Julia Preston vs. Strange Anger

At a Council on Foreign Relations event, Times reporter Julia Preston described a strange anger in the land against immigration, because "Americans don't understand it."

New York Times reporter Julia Preston was the moderator for an immigration discussion at the Council on Foreign Relations on May 22. While she moderated others, she also repeatedly discussed how there was a lot of strange anger in the land against immigration, because "Americans don't understand it." Immigration, she proclaimed, has become an outlet for a lot of political frustration that "goes beyond the specifics of the issue." Does she mean that white people are getting concerned that people who look different and speak a different language are causing them anxiety? First, she claimed:


I would just say, since I've written a number of stories about this for The Times, I have become a kind of one-woman, you know, channel of expression for people who see the immigration issue as a hot point, you know, who are frustrated or resentful about this. And I can tell you that there is a lot of very angry people in the United States on this issue. And it's a little hard to understand where it's coming from. I mean, the immigration issue has become this sort of open forum for the expression of a lot of political frustration that's out there in the United States that really goes beyond the specifics of the issue.

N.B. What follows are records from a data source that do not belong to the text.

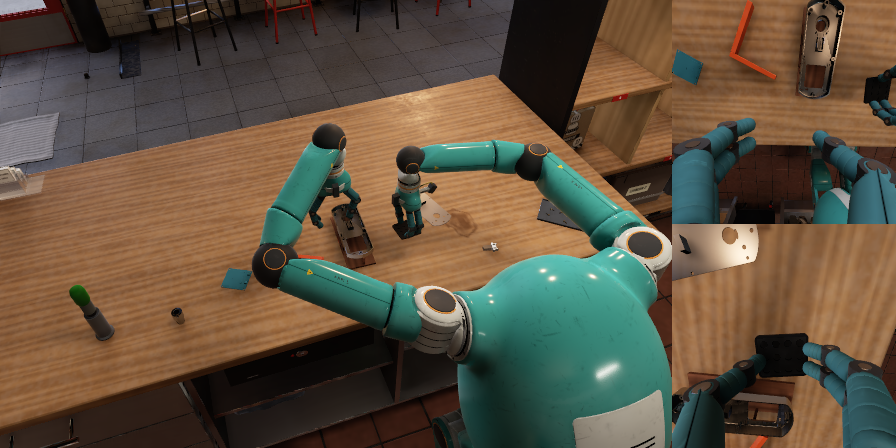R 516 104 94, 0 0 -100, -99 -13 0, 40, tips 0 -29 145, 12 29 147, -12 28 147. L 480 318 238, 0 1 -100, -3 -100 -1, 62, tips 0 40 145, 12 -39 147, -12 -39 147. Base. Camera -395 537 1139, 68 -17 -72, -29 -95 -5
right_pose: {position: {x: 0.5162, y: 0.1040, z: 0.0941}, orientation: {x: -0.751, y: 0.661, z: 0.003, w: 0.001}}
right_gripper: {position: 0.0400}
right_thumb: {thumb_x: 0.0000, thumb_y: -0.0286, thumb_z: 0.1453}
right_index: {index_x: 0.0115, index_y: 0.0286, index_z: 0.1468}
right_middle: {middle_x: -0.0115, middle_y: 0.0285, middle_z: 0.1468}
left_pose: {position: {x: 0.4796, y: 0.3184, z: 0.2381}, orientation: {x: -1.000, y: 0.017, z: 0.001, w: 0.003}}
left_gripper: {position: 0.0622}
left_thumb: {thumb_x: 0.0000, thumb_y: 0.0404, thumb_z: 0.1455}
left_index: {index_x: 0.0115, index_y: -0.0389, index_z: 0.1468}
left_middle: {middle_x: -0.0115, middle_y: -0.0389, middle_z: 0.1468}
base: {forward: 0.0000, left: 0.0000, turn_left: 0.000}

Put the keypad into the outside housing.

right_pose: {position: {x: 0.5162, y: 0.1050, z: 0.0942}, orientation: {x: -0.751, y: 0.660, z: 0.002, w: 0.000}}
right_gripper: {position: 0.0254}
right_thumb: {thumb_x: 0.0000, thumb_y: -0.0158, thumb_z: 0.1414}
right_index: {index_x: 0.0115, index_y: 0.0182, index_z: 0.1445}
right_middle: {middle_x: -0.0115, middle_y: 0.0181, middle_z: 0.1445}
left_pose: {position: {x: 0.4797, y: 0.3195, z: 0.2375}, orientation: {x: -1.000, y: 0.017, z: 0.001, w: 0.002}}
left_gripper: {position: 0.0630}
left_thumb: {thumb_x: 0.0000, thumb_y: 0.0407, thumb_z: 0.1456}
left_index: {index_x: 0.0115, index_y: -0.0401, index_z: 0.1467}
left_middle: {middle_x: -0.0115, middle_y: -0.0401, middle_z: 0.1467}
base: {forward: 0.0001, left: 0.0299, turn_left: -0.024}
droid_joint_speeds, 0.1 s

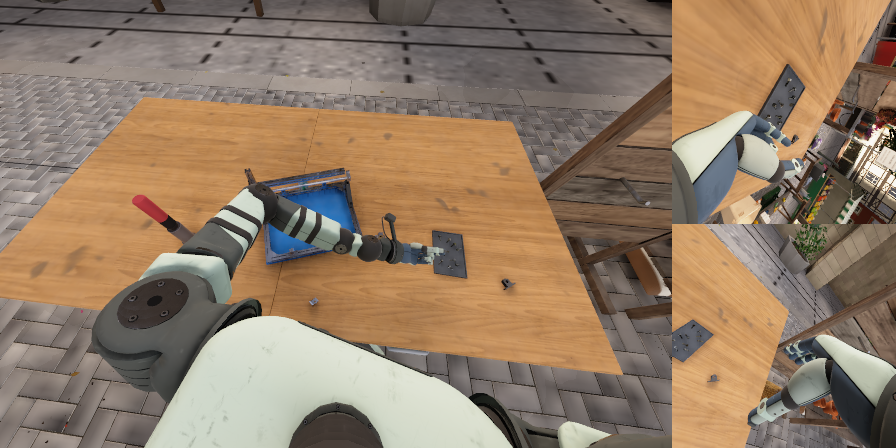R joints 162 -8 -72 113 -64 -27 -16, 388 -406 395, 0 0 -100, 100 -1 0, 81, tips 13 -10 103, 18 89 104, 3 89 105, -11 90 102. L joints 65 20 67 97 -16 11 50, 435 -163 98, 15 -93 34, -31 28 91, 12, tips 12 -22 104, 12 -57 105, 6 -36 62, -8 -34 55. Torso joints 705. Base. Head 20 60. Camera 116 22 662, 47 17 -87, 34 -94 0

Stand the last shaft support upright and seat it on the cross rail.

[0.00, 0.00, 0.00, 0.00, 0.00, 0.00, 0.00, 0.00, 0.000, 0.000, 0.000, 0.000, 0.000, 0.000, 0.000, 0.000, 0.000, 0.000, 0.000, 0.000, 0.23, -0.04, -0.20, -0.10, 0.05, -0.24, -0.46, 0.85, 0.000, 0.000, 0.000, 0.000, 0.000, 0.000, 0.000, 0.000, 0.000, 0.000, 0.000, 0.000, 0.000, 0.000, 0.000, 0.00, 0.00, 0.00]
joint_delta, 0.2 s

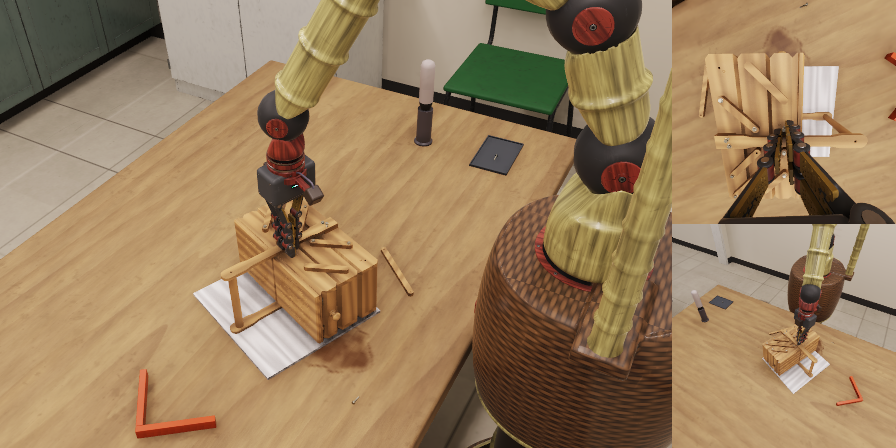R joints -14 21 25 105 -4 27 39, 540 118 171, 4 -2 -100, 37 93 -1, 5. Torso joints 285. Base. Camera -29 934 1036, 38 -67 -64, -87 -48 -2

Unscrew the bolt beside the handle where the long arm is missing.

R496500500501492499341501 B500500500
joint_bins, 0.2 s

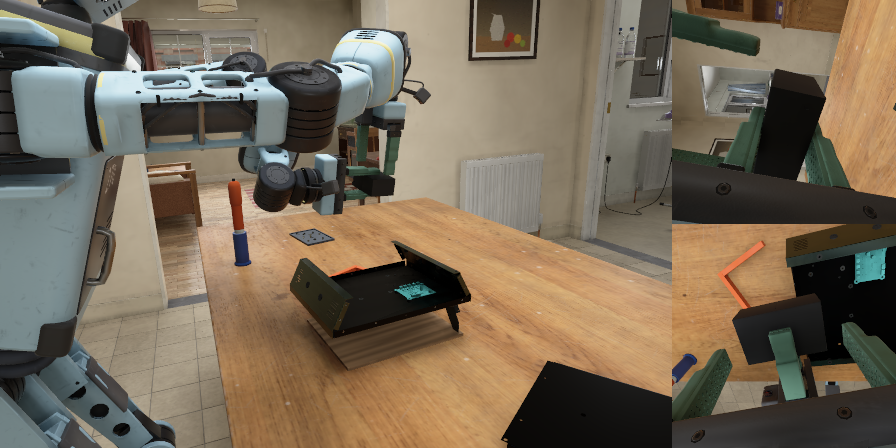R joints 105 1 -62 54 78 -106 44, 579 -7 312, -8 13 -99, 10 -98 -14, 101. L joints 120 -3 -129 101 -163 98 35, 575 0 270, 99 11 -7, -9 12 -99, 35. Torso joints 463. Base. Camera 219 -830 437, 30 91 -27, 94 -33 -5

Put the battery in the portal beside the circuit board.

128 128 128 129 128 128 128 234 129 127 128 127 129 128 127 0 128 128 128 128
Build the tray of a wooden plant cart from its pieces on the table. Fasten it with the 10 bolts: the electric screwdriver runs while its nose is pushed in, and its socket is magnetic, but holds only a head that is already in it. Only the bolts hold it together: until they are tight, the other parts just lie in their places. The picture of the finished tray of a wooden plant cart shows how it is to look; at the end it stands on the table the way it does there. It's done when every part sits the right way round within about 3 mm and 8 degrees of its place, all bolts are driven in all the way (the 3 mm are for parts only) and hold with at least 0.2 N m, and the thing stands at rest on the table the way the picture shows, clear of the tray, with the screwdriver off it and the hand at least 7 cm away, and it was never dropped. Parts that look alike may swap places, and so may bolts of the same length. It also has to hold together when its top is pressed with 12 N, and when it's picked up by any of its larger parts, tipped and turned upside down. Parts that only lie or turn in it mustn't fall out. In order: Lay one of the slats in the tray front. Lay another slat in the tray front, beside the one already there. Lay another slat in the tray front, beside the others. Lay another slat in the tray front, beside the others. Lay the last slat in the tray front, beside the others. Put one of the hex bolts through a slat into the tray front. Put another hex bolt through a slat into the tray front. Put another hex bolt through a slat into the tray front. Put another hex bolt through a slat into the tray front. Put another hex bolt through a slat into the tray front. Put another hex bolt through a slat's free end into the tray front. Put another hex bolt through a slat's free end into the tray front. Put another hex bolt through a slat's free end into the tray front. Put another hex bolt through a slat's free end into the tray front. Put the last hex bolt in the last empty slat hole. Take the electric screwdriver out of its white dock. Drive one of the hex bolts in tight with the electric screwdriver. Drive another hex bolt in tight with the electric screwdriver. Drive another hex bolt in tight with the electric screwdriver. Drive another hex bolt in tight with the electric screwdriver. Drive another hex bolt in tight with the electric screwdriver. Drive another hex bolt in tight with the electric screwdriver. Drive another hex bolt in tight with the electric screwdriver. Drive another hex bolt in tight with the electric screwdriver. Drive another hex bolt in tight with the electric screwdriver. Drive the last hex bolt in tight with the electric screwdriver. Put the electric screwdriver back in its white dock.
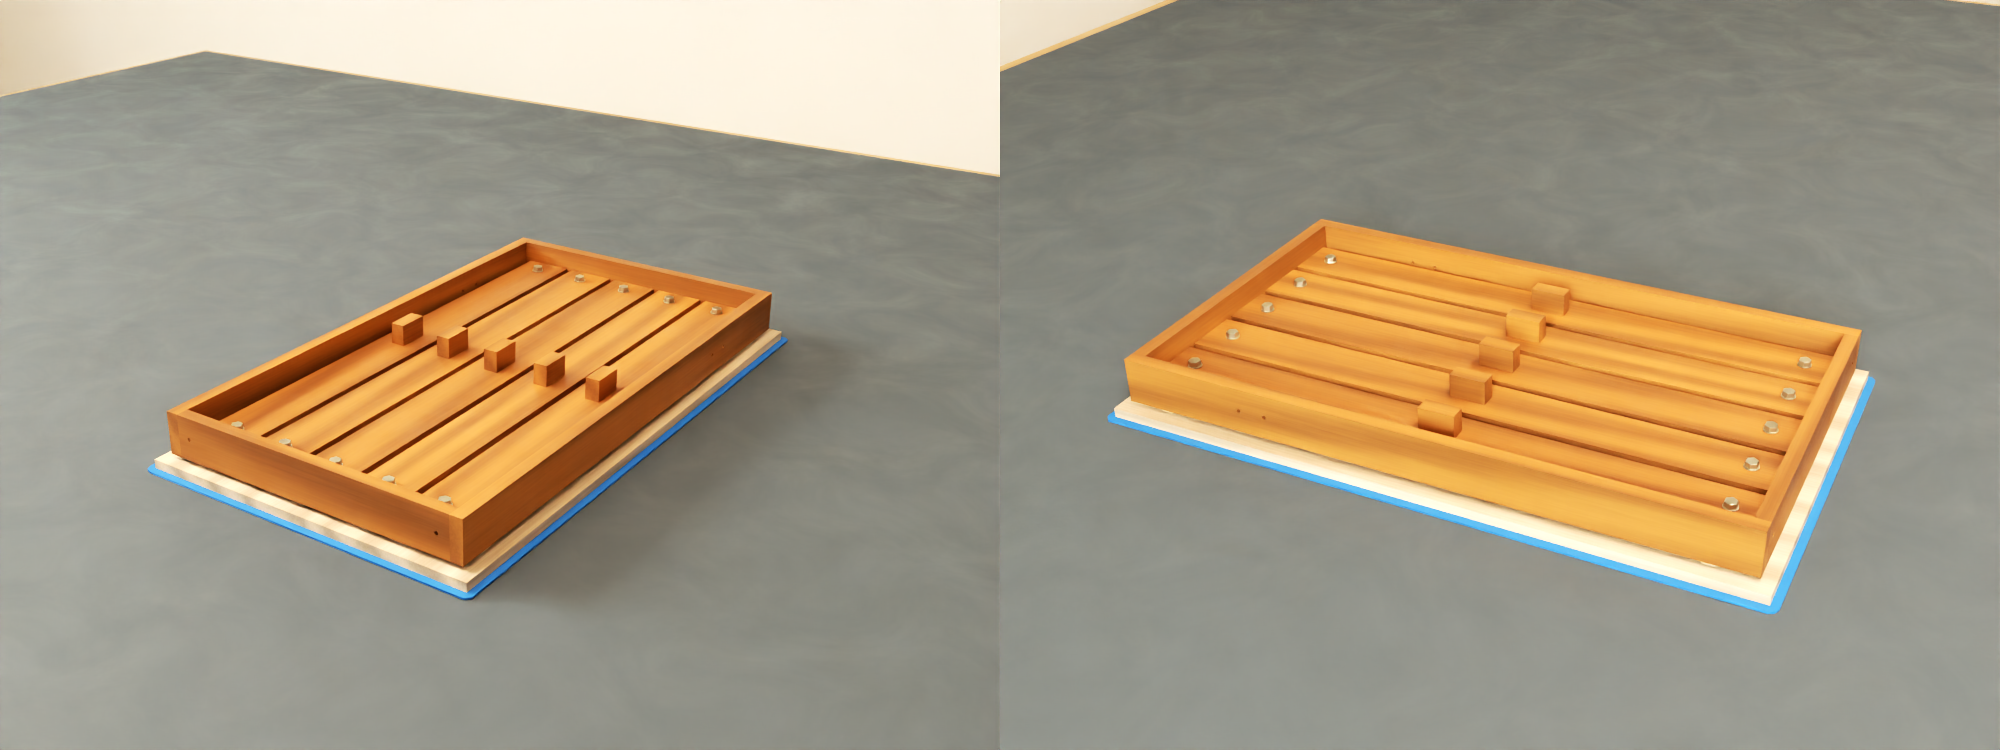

Then, an audience member disdained "the Lou Dobbs phenomenon in this country...Would this debate, from your perspective, be any easier if we didn't have the sort of rabid perspective introduced into it that his - I know we're on the record, I'm not ashamed to say that - that he introduces?" Preston didn't completely embrace the "rabid Lou" scenario, but returned to the idea that American attitudes are perplexing:


I think Lou does speak for many Americans. You know, since I travel out there in the country, there is a lot of hostility out there. And part of it has to do with the fact that such a large proportion of this wave of immigration are people that don't have legal status. And this has been something that has been very, I think, divisive at the community level, because Americans don't understand it. Suddenly, you know, there's a whole new set of neighbors in the community. And yet there's a distance there, because the neighbors are unsure, and there's a lack of legal status. So I do think that, you know, solving the problem of illegal immigration is a very important thing to do at this point in terms of dealing with his sentiment.


Preston began the panel with three distinct liberals, praising them all for their amazing resumes and their "patient" work against all the illegal aliens are facing from the angry natives:


We are extremely lucky to have three speakers for whom the dynamics of integration of Latino immigrants in the United States is not a theoretical issue. Our speakers represent three organizations that have played very powerful and patient roles in pointing out to Washington the crisis in our immigration system and the dire situation that undocumented immigrants are facing in this country.


And so I think for this session what I'm going to try and do is really have a report from the front about what is going on out there. And again, you have bios and I, again, urge you, as Ray did, to read them, because they really are extraordinary.


Eliseo Medina is the international executive view president of the Service Employees International Union, the SEIU. And this is a union has 1.8 million members in the United States, Canada and Puerto Rico and focuses on hospital and nursing home and home health care workers and also janitors and security workers and public employees.


John Trasvina is the president and general counsel of MALDEF which is the Mexican American Legal Defense and Educational Fund. And which you now have I think 22 attorneys on staff, is that right? And it's long been recognized as one of the premier Latino litigation and advocacy organizations in the United States.


And Arturo Vargas is the executive director of the National Association of Latino Elected and Appointed Officials, NALEO. And this represents - it's a membership organization that represents about 6,000 Latino officials across the United States.


I came across the transcript in a Nexis search of The New York Times.